Planning For Business Continuity & Service Affecting Issues
Chief Information Security, Kerv Digital|Kerv Digital
Published 24/10/22 under:
In terms of the post Covid era, the lessons of the last few years are clear. Business continuity means that workforces over the globe were forced to adapt quickly and in some cases very dramatically. Does that mean now that this process should begin to slow down? Absolutely not.
For those that are keen on laying out a roadmap for the future, in this blog our Chief Information Security Officer, Tony Leary, lays out the fundamentals that you’ll need to bear in mind.
First and foremost, always remember that planning for service-affecting issues is good practice and may keep you in business!
Pre-pandemic, disaster recovery and business continuity were topics many found contrived, and perhaps even pointless. But those organisations that had a documented and tested ‘work from home’ business continuity plan, perhaps to mitigate the loss of a key building, likely coped with the first Covid lockdown better than those that didn’t.
Time is of the Essence
Business continuity as ‘availability’ forms part of the information security ‘CIA triad’ along with confidentiality and integrity, so it’s very much part of IT security architecture and governance practice. Availability is usually expressed as a % of uptime over a period e.g., 99.9% measured monthly means that a service may have up to 0.1% (a bit under 45mins) of unplanned downtime a month. As availability is usually backed by a contractual agreement, IT suppliers must be confident that they can comfortably meet this figure for their service. Confident rather than certain, as availability represents the perhaps the most expensive risks to mitigate, given component failures are usually mitigated by adding spare capacity that may only be used if a failure occurs.
Breaking Down the Breakdowns
In common with every other aspect of IT, there are a plethora of initialisms. Besides availability, business continuity is often referred to as disaster recovery (DR) or service continuity. Some other terms that it’s good to be aware of are:
- RPO: Recovery Point Objective: in simple terms, this represents the maximum amount of data a service consumer is willing to lose if the service fails, so a 1hr RPO means up to an hour of data would be lost.
- RTO: Recovery Time Objective: how long it should take to recover a service following an incident that impacted its availability.
- MTPD: Maximum Tolerable Period of Disruption: the time an organisation can tolerate the loss of a service, given any other processes, such as rekeying in that 1hr of lost data, that may be necessary following service recovery.
The relationship between these three terms is typically RPO<RTO<MTPD, e.g., while up to one hour of data may be lost, up to twenty four hours may be needed to restore the whole system (24 hour RTO) and there may then be a further 12 hours allowed to key in data recorded elsewhere (perhaps even on paper) while the service was down, giving an MTPD of 36 hours.
So where do these values come from? First, business stakeholders must provide the MTPD envelope that a service is required to operate within. Next would be any constraints from third parties and/or vendor technologies: enterprises rarely operate in isolation, and are often dependent on other, existing services or platforms. Once the service is built, but before it is ‘live’, testing is vital to prove that the requirements can be met.
It’s easy to see this is an area that is critical to understand for any new service.
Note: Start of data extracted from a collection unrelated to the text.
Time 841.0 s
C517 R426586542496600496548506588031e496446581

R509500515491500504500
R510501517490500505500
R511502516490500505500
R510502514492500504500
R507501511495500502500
Quantifying customer risk appetite helps architects narrow down architectural options, whether they are building a service, or selecting one from a third party, who may be willing to commit to RPO/RTO figures in a contract.
The Cloud Continuity Conundrum
The emergence of cloud services has altered the IT and security landscape in lots of ways, so it shouldn’t be surprising that approaches to business continuity need to change too.
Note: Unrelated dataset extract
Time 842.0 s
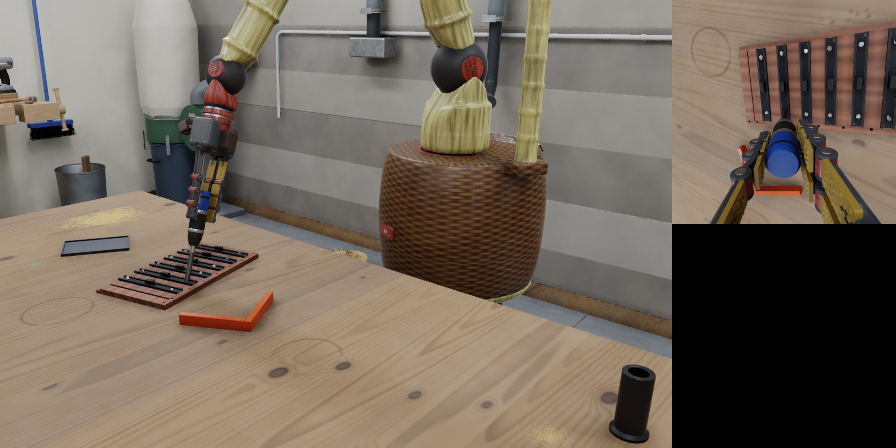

Cloud services are built from the ground up to be highly resilient and are obviously closely monitored by vendor support teams, so are likely to be more reliable than the majority of traditional, on-premise services that customers may run themselves.
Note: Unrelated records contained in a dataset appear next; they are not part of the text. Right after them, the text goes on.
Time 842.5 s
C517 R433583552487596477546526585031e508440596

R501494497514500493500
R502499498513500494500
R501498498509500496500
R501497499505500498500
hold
Of the three main types of cloud product; infrastructure-as-a-service (IaaS) and platform-aaS, which are based on discrete components, do usually offer various options around resilience, whereas Software-aaS is typically provided as a full managed service and ‘sold as seen’ with only an availability SLA.
While there are pockets of RPO/RTO SLAs from Azure and AWS (usually for IaaS products) the vast majority of services only offer an availability SLA.
While you may not get a contracted RPO/RTO SLA from a cloud provider, there may be the possibility of assuring one yourself through testing e.g. replicating a failover by directing/blocking network traffic, or disabling components.
This approach has its limits however, as some services are so abstracted that they provide no way for a cloud consumer to force any kind of failover. Azure Functions, even when deployed to a single AZ (without resilience) cannot be deployed to an alternate AZ – that configuration is entirely hidden from the consumer. It’s therefore possible (and likely when using PaaS and SaaS) to build a service from cloud components that offer neither an RPO/RTO SLA, nor the means to test the service to establish one manually.
Where does this leave industry standard metrics such as RTO? It’s fair to say that its relevance will fade as more services move towards the cloud, based on the services offered currently. Though conversely perhaps cloud providers needing to both attract on-premise hold-outs, while differentiating themselves, may see an opportunity in providing RPO and RTO SLAs in the future. In the meantime, it’s vital for architects and stakeholders to take such constraints into account as early in the project lifecycle.